萌絽羽、お前という娘はどこまで鈍感なのだ。
配下の前でこの我に人間の赤子の様な真似をしろと?
しかも背後から仁旺の怒気がじわりじわりと伝わって来ているのだぞ。
 赤面した破王は何とか止めようとしたが、萌絽羽の笑顔を見ていると抵抗の気分が萎えていった。
 諦めて口を開くと、萌絽羽がケーキを破王の口に入れる。
 今まで味わった事の無い何とも言えない甘美な味に、破王は目を丸くした。
「どう?」
「……美味い」
 萌絽羽は破顔してケーキを全部破王の前に置く。
「良かった。きっと気に入ってくれると思ってたけど、破王は和菓子しか食べないから心配だったの。実はお土産はこれだけじゃ無いんだ」
 破王の反応に気を良くした萌絽羽はリュックサックから更に包みを出した。
 袋から缶と箱を出して破王に差し出す。
 首を傾げる破王に嬉しそうに萌絽羽は説明する。
「これはね純ココア、このケーキの材料と同じ物から出来てるの。こっちはお砂糖、この2つを好みの分量を器に入れてお湯で溶かして飲むの。疲れた時に良いよ。溶けにくいから少しずつお湯を入れてね。ミルクが有ると一層良いんだけど」
 不思議そうに自分を見つめる破王に萌絽羽は少しだけ声を落として言った。
「こっちでは手に入らなそうな物ばかりを選んだんだけど……迷惑だった?」
 不安な目をする萌絽羽に破王は笑って答えた。
「初めてだったので少し戸惑っただけだ。これはとても気に入ったぞ。あちらに行った時に又、食べさせてくれぬか?」
 安心して笑みを浮かべる萌絽羽に「客なのだから座ってもっと楽しむが良い」と告げて破王は立ち上がると配下達にきつい声で命じた。

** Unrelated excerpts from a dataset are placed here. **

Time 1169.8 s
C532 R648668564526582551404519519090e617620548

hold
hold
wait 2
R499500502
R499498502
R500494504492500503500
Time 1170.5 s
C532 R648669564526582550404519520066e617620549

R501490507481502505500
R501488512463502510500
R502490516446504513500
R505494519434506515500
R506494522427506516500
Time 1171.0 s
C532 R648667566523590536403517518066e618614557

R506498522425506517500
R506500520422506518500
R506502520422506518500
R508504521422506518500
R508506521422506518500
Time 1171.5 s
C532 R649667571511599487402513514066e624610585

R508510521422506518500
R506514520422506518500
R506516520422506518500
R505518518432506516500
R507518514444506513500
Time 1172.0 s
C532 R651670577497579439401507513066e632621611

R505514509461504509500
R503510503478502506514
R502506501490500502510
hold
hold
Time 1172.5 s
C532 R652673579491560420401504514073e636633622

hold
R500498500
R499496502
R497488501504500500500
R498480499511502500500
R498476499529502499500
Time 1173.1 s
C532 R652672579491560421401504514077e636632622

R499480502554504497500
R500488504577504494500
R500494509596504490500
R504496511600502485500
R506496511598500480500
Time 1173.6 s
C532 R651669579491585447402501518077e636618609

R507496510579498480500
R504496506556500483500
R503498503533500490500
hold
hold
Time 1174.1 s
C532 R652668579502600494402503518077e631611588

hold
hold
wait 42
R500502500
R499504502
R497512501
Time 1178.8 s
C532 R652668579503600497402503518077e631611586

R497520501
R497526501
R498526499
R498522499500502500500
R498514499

「何をしておる。楽と舞いはどうした? 料理と酒もどんどん追加を持ってまいれ。大事な客人を退屈などさせてはならぬ」
 硬直していた妖達は皆慌てて動き出した。

 破王はケーキをつつきながら仁旺に問い掛ける。
「萌絽羽のあれは酔った上での行動か? 少しばかり頬が赤くなっている様だが」
 仁旺はふっと苦笑して頭を振った。
「飲んだのは2、3升くらいか? あれくらいじゃ全然酔った内に入ら無い。いつものまんまだろう? 萌絽羽を酔わせるつもりだったんだろうが、相手が悪かったな」
 仁旺も妖から酌を受けながらどんどん酒を胃に納めていく。
 破王はブラックホールの様な胃の持ち主達に計画の第1段階を見事にうち破られて頭を押さえた。